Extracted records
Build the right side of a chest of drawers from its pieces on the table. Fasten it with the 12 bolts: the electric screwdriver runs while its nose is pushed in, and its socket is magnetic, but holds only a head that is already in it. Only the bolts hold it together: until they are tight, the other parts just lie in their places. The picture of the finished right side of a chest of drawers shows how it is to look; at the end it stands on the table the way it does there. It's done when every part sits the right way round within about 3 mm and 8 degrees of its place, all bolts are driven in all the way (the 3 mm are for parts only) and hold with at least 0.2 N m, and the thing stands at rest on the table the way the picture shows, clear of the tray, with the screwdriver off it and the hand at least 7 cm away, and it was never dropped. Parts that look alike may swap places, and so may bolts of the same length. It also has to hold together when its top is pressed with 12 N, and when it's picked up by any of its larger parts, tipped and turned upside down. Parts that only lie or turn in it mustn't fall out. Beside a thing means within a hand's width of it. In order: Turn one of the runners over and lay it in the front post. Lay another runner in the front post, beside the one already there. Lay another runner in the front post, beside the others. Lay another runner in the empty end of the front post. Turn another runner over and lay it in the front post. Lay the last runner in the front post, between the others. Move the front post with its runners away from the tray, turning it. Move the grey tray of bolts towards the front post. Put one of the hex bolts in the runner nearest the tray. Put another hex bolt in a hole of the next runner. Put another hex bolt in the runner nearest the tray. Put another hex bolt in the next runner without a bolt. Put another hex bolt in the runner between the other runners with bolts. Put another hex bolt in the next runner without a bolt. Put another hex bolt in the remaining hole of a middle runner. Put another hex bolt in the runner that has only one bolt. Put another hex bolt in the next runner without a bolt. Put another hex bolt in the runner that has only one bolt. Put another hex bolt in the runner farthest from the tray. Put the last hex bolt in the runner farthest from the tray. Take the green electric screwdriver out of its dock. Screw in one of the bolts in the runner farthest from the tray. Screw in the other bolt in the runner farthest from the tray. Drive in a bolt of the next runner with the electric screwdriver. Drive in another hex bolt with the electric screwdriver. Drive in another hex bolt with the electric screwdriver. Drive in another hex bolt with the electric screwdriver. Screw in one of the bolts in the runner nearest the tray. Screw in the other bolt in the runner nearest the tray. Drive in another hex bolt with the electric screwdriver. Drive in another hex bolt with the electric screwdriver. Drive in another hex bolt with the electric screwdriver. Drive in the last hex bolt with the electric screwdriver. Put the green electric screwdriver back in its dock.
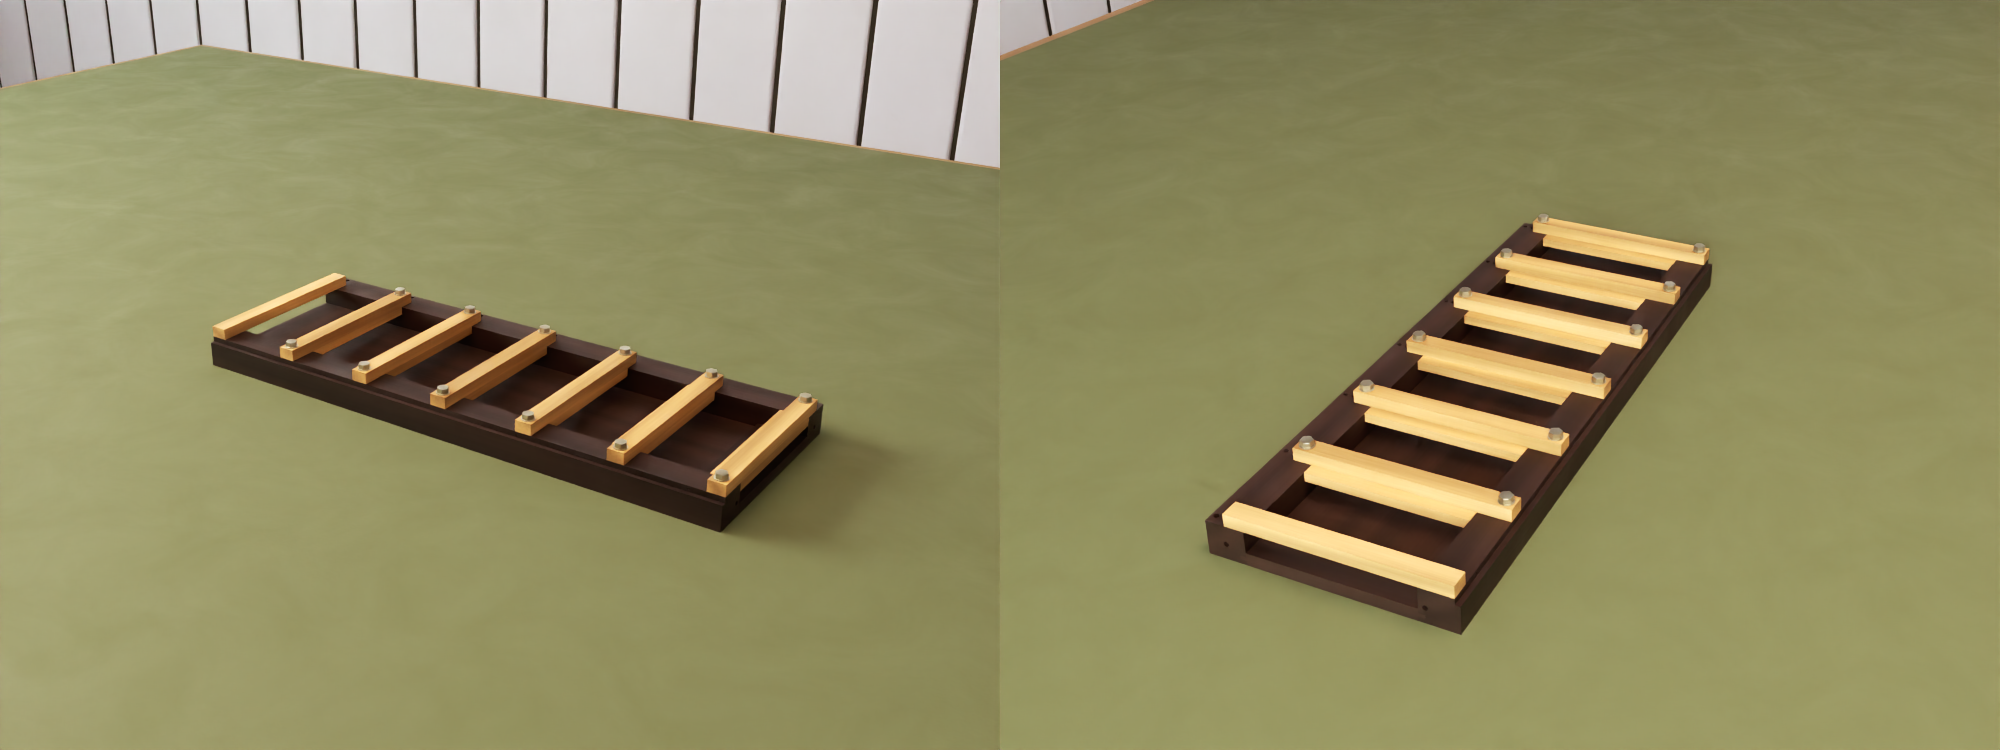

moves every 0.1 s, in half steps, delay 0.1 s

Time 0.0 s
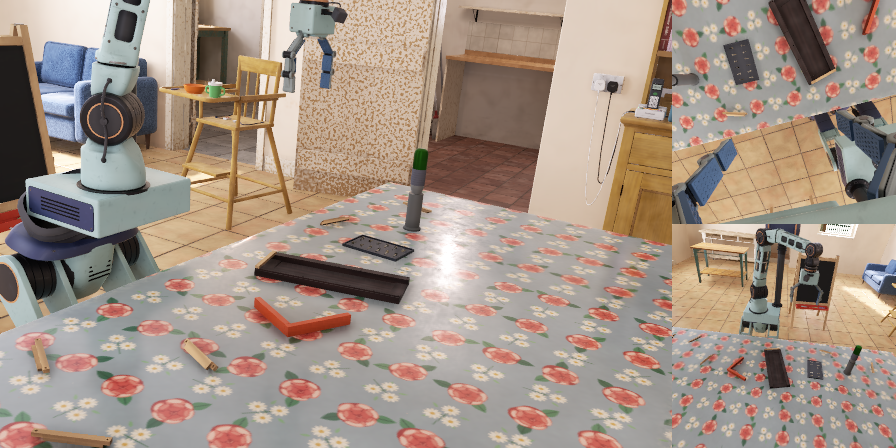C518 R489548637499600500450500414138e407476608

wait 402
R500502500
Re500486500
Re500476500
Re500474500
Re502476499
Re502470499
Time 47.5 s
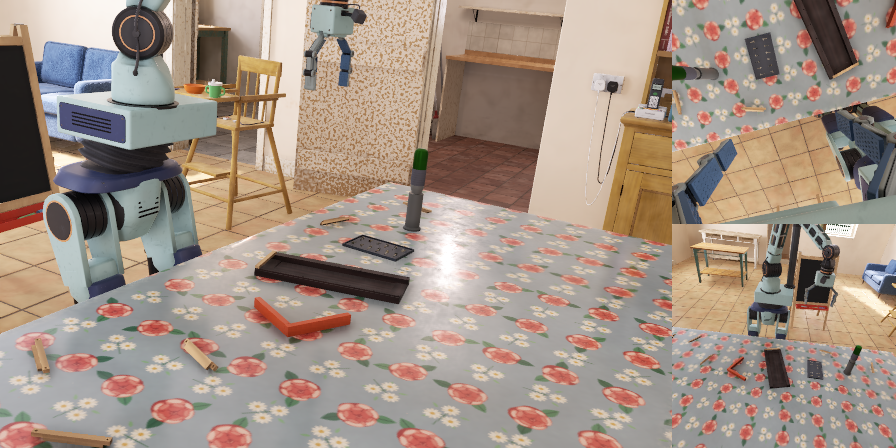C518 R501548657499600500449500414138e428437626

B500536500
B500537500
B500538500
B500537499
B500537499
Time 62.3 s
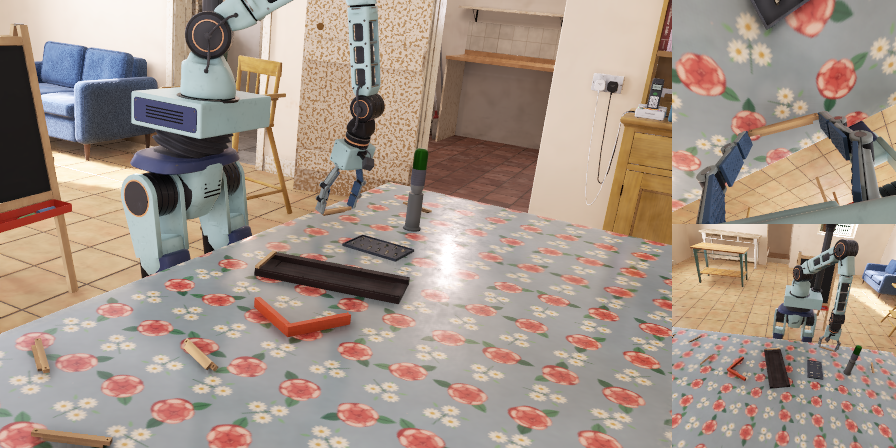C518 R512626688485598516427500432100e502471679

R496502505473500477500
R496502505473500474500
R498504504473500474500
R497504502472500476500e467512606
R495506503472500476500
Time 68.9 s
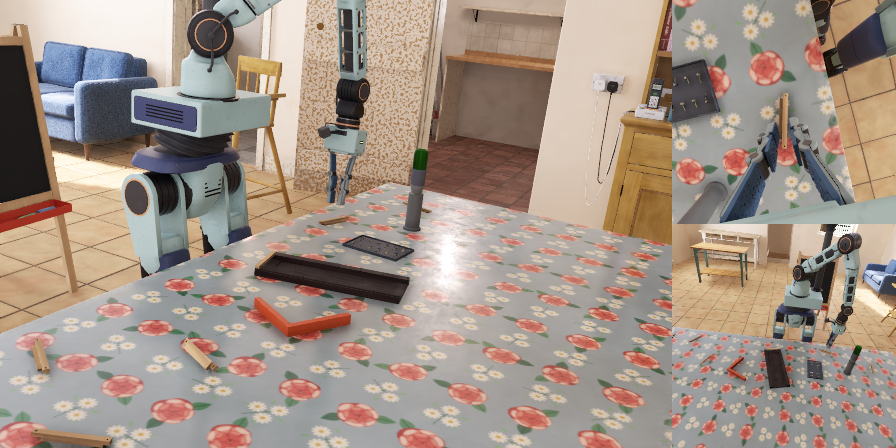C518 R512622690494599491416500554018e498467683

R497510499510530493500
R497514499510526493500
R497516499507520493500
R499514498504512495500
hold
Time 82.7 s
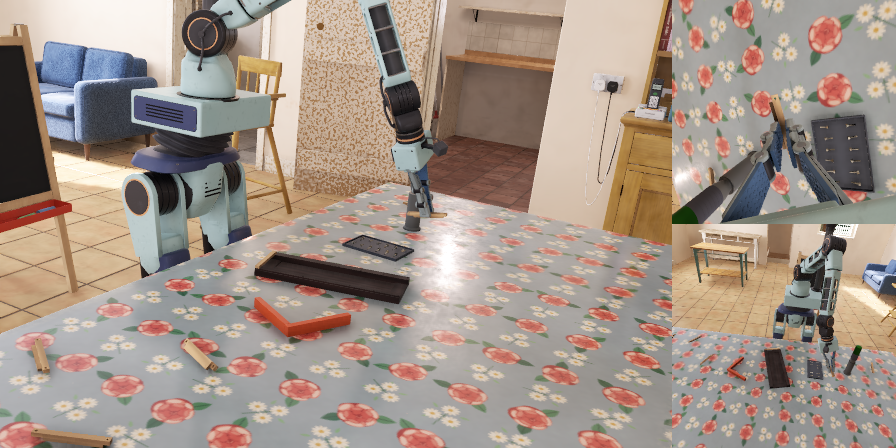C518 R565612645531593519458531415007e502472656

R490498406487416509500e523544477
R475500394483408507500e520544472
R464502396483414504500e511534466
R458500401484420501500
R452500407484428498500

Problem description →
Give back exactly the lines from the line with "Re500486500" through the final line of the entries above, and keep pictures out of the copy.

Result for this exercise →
Re500486500
Re500476500
Re500474500
Re502476499
Re502470499
Time 47.5 s
C518 R501548657499600500449500414138e428437626

B500536500
B500537500
B500538500
B500537499
B500537499
Time 62.3 s
C518 R512626688485598516427500432100e502471679

R496502505473500477500
R496502505473500474500
R498504504473500474500
R497504502472500476500e467512606
R495506503472500476500
Time 68.9 s
C518 R512622690494599491416500554018e498467683

R497510499510530493500
R497514499510526493500
R497516499507520493500
R499514498504512495500
hold
Time 82.7 s
C518 R565612645531593519458531415007e502472656

R490498406487416509500e523544477
R475500394483408507500e520544472
R464502396483414504500e511534466
R458500401484420501500
R452500407484428498500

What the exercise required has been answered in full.